O filme omite muitas das conclusões da sentença verdadeira. Vários já foram mencionados. Outros poderiam surpreender mais de um: a sentença admite que a pena de morte deveria ter sido aplicada por meio de um julgamento sumário de natureza militar, em vez de pessoas desaparecidas sem julgamento.
O filme também omite que durante a primeira parte do ataque revolucionário comunista com 25.000 homens armados (entre 1969 e 1973, paradoxalmente sob outro governo militar) a Argentina tentou levar os guerrilheiros à justiça e dar-lhes o privilégio de serem protegidos pela lei civil. mas eles atacaram os juízes, matando-os perversamente na rua, em muitos casos também com membros de sua própria família.
Como resultado disso, o governo democrático do peronismo que tomou posse em 1973 (e que no mesmo dia chegou ao poder libertou centenas de guerrilheiros que cumpriam sentenças judiciais impostas por juízes civis de acordo com a lei) quando advertiu que tudo já ia de Manos expedir um decreto ordenando às Forças Armadas a aniquilação do ataque guerrilheiro, através do exercício da ação militar.
Esta tarefa ordenada por um governo civil e democrático foi continuada pelo governo militar após o golpe de Estado. A estratégia foi ordenada pelo Comandante em Chefe das Forças Armadas, que é o Presidente da Nação e que era civil quando a ordem foi emitida.

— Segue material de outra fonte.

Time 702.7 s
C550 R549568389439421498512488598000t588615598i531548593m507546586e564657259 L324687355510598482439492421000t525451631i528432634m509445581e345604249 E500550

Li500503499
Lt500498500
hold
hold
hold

Esta informação também é omitida no filme.
Parte da estratégia de guerra autorizada pelo governo democrático consistia em privar o inimigo de informações sobre o paradeiro de seus prisioneiros. Foi assim que surgiu o conceito de “desaparecido”. Não estamos aqui reivindicando uma ação ou uma estratégia. Estamos simplesmente contando a verdade histórica que um filme que quer se apresentar como reflexo da verdade historiográfica do que aconteceu, omite.

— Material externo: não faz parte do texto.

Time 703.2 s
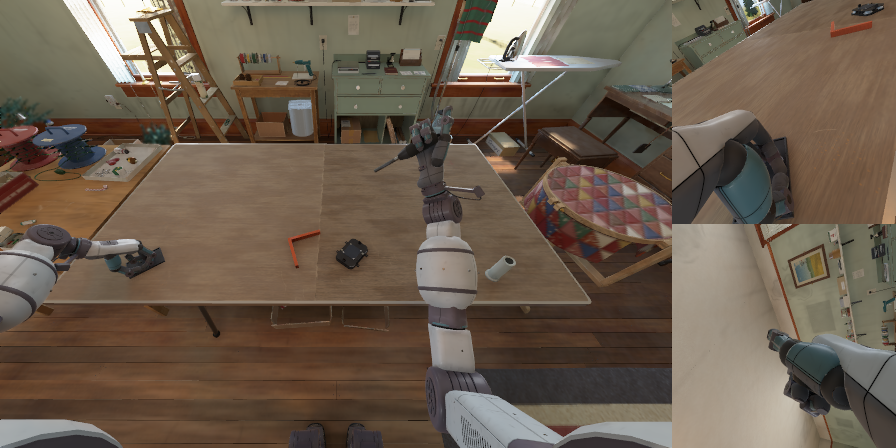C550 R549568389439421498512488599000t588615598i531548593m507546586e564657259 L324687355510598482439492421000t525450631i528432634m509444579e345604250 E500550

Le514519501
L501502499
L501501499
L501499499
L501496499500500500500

Outro dos factos distorcidos no filme é que o decreto que (ilegalmente) ordena o julgamento fixa uma data a partir da qual o tribunal deve apreciar os factos. Essa data é 24 de março de 1976, o que deixa expressamente fora da jurisdição do tribunal os fatos ocorridos antes dessa data, basicamente nas mãos da criação de López Rega -o Triplo A- e do decreto que ordenava aos militares "aniquilar os subversivos ações."

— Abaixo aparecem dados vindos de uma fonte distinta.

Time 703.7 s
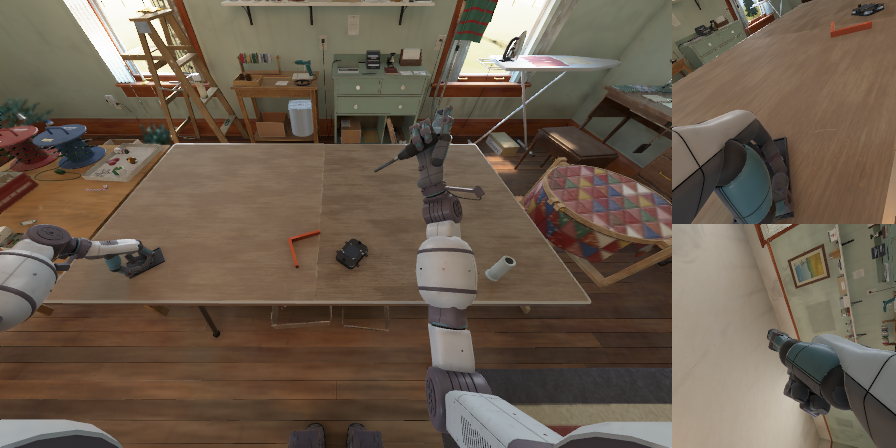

A palavra "aniquilar" na terminologia militar tem um significado muito preciso. Significa "a eliminação física e/ou moral do inimigo".
Quando os militares (com o aval da grande maioria da sociedade, apesar da hipocrisia social argentina) assumiram o governo, já havia mais de 500 mortes causadas pelas ações da Triplo A, mais de 900 desaparecidos e mais de 1.300 assassinatos cometidos pela guerrilha, 52% do total de homicídios cometidos por essas forças irregulares.
O decreto do presidente Alfonsín ordena não julgá-los. Manda apenas que seja julgado um dos lados da guerra, além do fato de que a maioria dos fatos ocorreu antes dessa data. Que o filme também esconde.
O filme pergunta por que os militares não julgaram os guerrilheiros de acordo com as regras da lei. A questão deveria ser por que a democracia não fez isso. Durante o governo peronista de 1973 a 1976, onde foram registrados atos violentos da guerrilha que mataram milhares de argentinos, não houve uma única condenação de um único guerrilheiro.
Reitero mais uma vez: isso não é uma resenha de filme. A Academia de Hollywood tem todo o direito de julgar as atuações profissionais dos atores. Este comentário tinha apenas dois objectivos: relembrar como foram os acontecimentos na realidade para nós que os recordamos objectivamente e alertar que quem acredita que vai aceder à verdade histórica vendo o filme comete um erro que só serve para continuar alimentando a roldana de transmissão de mentiras que permitiram a configuração de uma história de ódio que, entre outras coisas, trouxe o país até onde está hoje.